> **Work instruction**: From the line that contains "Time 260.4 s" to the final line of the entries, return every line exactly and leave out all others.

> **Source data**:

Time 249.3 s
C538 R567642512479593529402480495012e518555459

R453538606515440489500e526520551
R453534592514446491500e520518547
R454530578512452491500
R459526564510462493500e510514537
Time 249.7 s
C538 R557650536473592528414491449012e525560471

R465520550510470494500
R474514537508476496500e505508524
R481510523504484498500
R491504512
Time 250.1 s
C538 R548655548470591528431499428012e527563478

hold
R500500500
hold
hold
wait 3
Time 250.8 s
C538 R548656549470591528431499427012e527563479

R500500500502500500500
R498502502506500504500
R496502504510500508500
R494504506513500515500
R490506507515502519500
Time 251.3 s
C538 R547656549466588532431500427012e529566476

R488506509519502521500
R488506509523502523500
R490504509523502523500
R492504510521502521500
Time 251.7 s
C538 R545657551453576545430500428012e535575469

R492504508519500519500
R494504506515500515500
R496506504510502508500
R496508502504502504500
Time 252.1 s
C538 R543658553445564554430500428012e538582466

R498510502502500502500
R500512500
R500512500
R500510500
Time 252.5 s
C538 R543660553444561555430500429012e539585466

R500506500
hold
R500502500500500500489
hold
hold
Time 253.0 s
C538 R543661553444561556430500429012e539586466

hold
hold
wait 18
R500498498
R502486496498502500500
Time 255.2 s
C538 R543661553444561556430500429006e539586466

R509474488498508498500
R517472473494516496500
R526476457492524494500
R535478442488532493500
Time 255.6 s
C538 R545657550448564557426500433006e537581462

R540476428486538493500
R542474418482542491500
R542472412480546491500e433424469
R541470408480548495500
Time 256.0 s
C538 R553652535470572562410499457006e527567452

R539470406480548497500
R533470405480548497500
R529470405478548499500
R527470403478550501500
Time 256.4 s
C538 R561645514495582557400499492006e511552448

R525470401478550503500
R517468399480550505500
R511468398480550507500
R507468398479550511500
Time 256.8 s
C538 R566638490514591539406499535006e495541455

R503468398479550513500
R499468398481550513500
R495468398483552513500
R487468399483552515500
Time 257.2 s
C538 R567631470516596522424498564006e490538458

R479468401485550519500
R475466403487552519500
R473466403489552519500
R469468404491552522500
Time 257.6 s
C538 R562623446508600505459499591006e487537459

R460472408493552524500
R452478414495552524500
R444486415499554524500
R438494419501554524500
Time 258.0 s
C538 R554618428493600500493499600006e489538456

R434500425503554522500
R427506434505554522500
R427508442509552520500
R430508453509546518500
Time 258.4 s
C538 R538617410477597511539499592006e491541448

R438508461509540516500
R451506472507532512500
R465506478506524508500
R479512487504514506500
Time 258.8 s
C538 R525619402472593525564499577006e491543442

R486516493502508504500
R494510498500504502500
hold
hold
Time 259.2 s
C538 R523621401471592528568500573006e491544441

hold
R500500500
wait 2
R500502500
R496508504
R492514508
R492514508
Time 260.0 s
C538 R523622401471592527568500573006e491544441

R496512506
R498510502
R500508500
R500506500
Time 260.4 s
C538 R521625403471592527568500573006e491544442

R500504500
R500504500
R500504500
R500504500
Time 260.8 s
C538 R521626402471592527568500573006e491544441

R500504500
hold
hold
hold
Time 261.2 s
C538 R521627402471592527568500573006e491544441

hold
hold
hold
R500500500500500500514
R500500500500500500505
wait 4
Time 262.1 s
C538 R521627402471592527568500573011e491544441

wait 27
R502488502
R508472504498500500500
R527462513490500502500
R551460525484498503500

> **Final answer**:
Time 260.4 s
C538 R521625403471592527568500573006e491544442

R500504500
R500504500
R500504500
R500504500
Time 260.8 s
C538 R521626402471592527568500573006e491544441

R500504500
hold
hold
hold
Time 261.2 s
C538 R521627402471592527568500573006e491544441

hold
hold
hold
R500500500500500500514
R500500500500500500505
wait 4
Time 262.1 s
C538 R521627402471592527568500573011e491544441

wait 27
R502488502
R508472504498500500500
R527462513490500502500
R551460525484498503500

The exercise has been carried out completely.